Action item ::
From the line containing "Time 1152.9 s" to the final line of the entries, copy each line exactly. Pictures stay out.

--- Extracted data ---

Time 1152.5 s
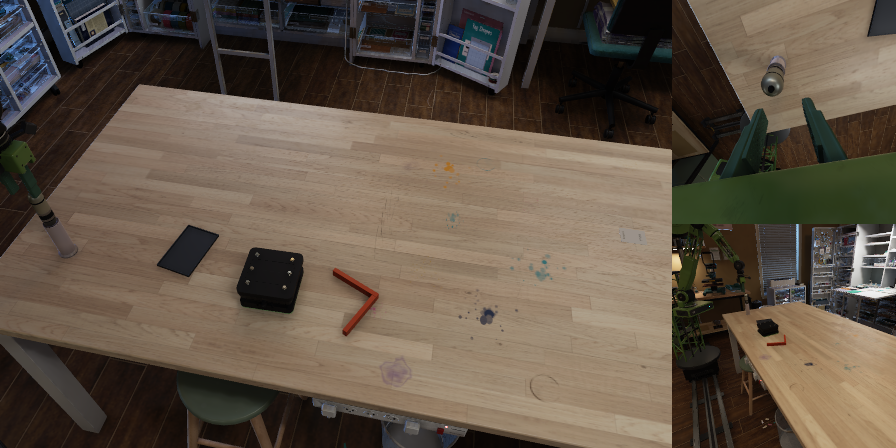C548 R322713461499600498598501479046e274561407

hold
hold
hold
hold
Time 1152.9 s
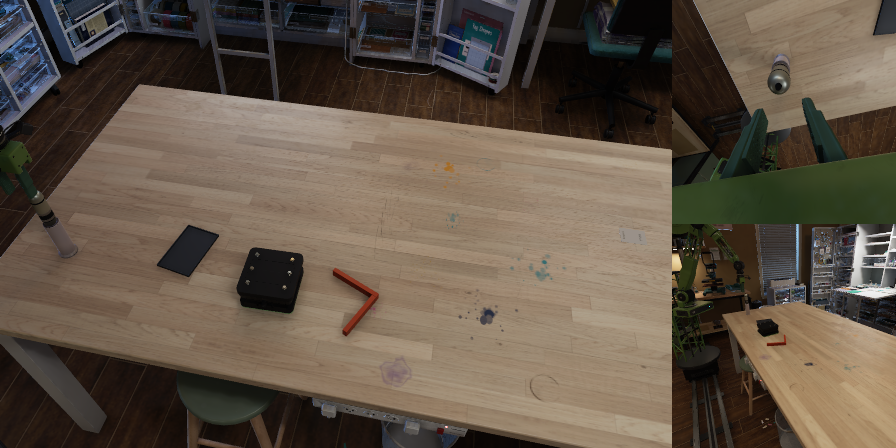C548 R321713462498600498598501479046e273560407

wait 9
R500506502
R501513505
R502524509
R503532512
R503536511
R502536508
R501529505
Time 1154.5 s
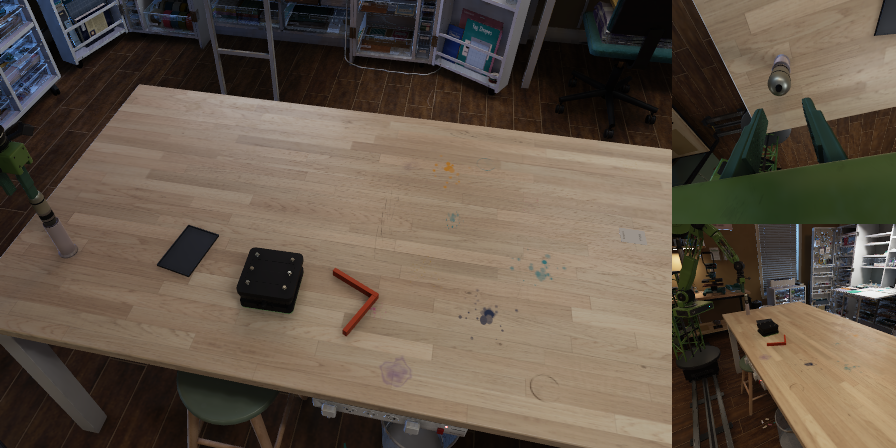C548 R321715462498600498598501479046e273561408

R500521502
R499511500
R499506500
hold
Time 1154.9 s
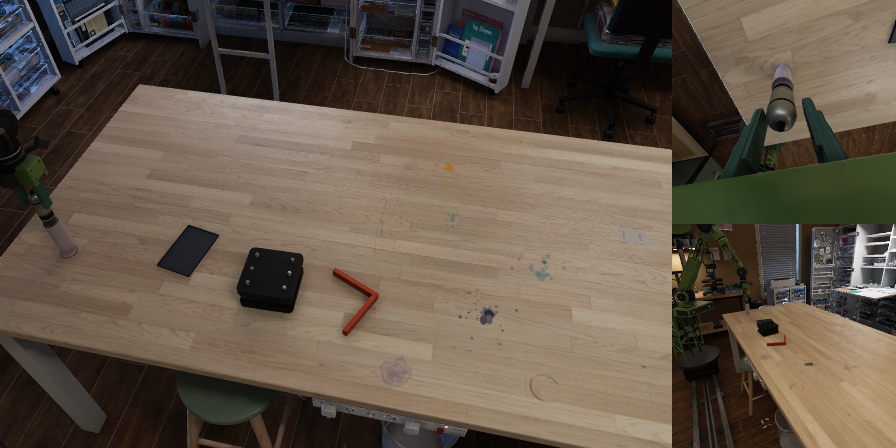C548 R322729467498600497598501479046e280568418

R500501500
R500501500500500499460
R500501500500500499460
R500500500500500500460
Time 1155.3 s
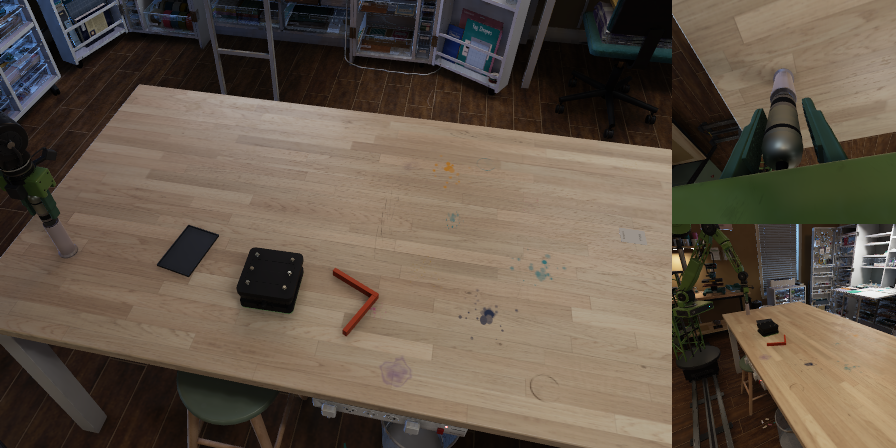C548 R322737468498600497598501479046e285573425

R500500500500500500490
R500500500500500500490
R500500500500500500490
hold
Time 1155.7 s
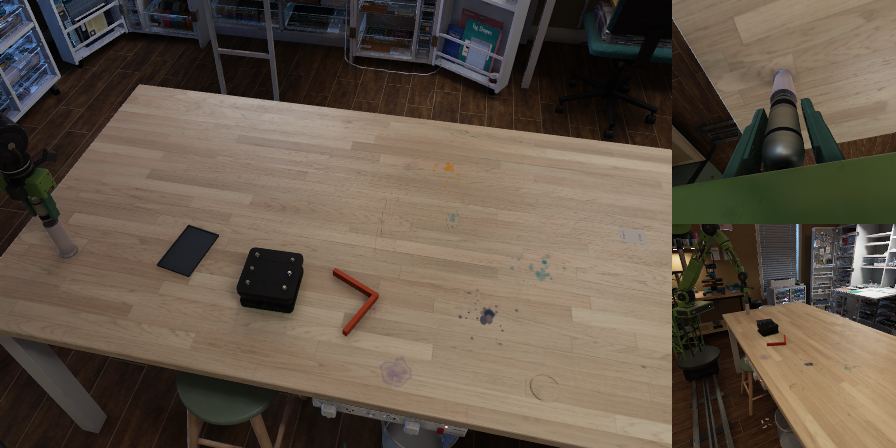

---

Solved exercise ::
Time 1152.9 s
C548 R321713462498600498598501479046e273560407

wait 9
R500506502
R501513505
R502524509
R503532512
R503536511
R502536508
R501529505
Time 1154.5 s
C548 R321715462498600498598501479046e273561408

R500521502
R499511500
R499506500
hold
Time 1154.9 s
C548 R322729467498600497598501479046e280568418

R500501500
R500501500500500499460
R500501500500500499460
R500500500500500500460
Time 1155.3 s
C548 R322737468498600497598501479046e285573425

R500500500500500500490
R500500500500500500490
R500500500500500500490
hold
Time 1155.7 s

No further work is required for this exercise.